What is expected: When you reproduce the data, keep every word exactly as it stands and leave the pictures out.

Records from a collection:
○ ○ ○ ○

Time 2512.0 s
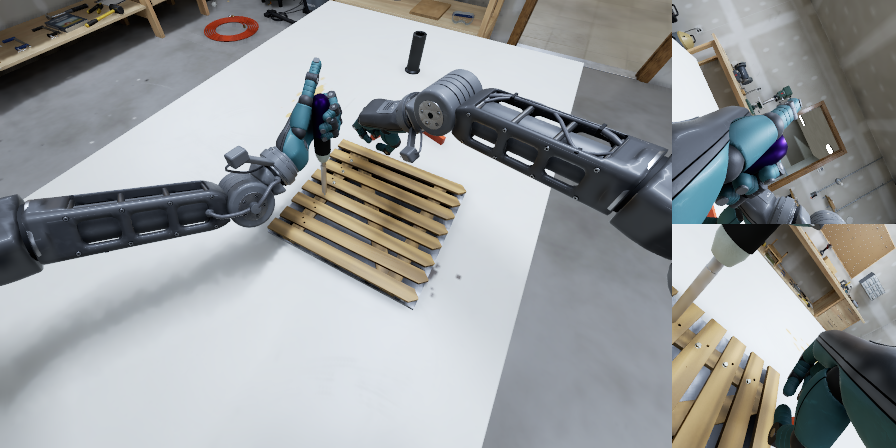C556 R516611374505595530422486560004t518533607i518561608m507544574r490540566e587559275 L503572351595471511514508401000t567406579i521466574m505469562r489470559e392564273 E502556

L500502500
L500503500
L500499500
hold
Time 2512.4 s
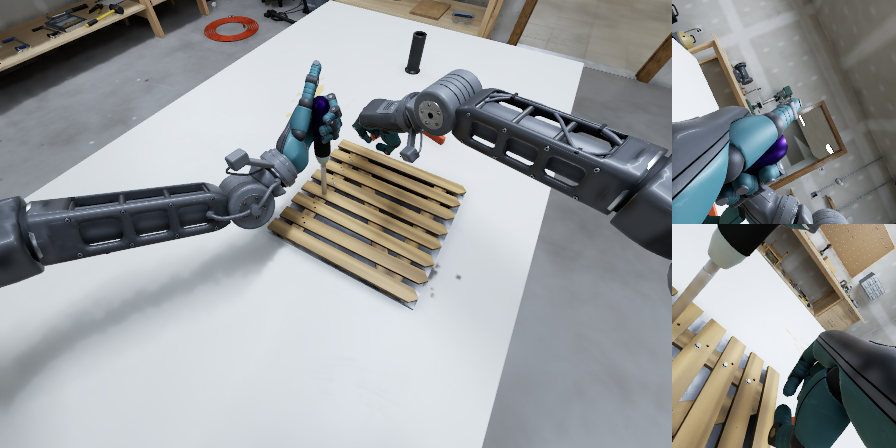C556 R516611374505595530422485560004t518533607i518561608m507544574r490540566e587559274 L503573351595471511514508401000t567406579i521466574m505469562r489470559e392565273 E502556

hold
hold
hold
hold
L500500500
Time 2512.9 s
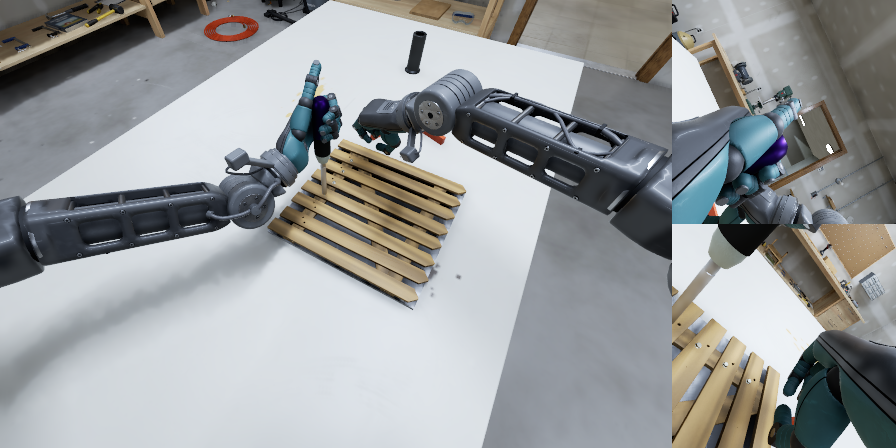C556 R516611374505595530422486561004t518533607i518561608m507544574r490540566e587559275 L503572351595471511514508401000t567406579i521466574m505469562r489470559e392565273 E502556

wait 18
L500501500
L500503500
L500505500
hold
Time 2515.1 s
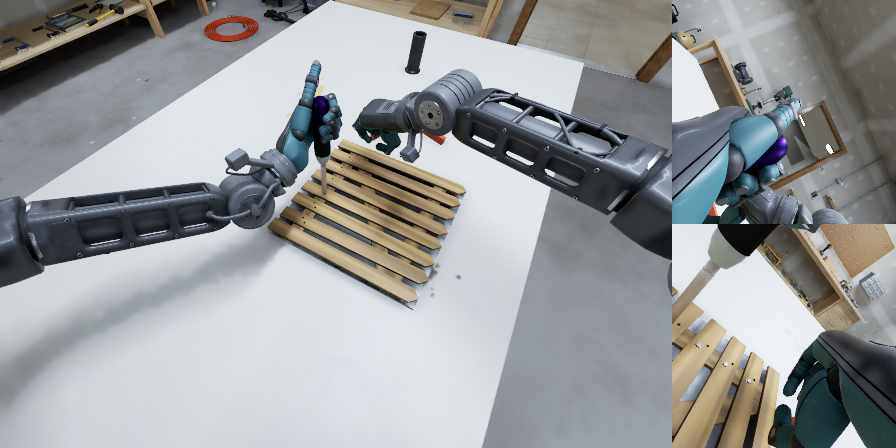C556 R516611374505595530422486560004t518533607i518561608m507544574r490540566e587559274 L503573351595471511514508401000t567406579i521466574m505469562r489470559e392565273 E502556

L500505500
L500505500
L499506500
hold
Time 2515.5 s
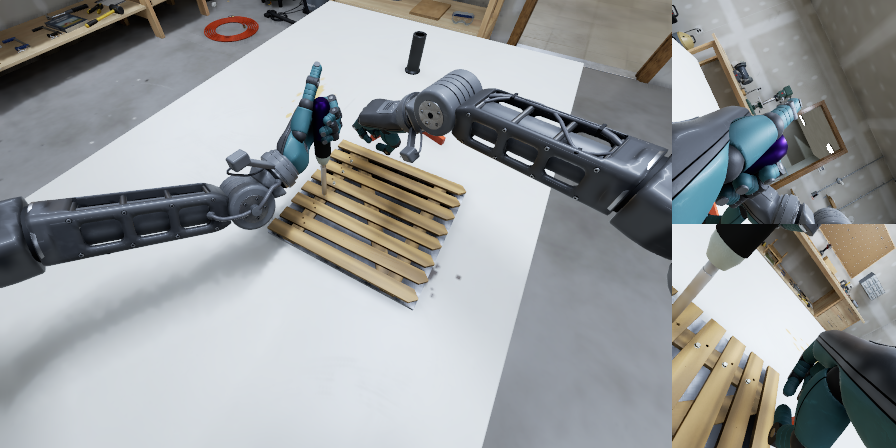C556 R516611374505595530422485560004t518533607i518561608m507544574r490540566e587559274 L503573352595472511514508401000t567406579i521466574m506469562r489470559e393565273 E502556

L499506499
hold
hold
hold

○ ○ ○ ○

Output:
Time 2512.0 s
C556 R516611374505595530422486560004t518533607i518561608m507544574r490540566e587559275 L503572351595471511514508401000t567406579i521466574m505469562r489470559e392564273 E502556

L500502500
L500503500
L500499500
hold
Time 2512.4 s
C556 R516611374505595530422485560004t518533607i518561608m507544574r490540566e587559274 L503573351595471511514508401000t567406579i521466574m505469562r489470559e392565273 E502556

hold
hold
hold
hold
L500500500
Time 2512.9 s
C556 R516611374505595530422486561004t518533607i518561608m507544574r490540566e587559275 L503572351595471511514508401000t567406579i521466574m505469562r489470559e392565273 E502556

wait 18
L500501500
L500503500
L500505500
hold
Time 2515.1 s
C556 R516611374505595530422486560004t518533607i518561608m507544574r490540566e587559274 L503573351595471511514508401000t567406579i521466574m505469562r489470559e392565273 E502556

L500505500
L500505500
L499506500
hold
Time 2515.5 s
C556 R516611374505595530422485560004t518533607i518561608m507544574r490540566e587559274 L503573352595472511514508401000t567406579i521466574m506469562r489470559e393565273 E502556

L499506499
hold
hold
hold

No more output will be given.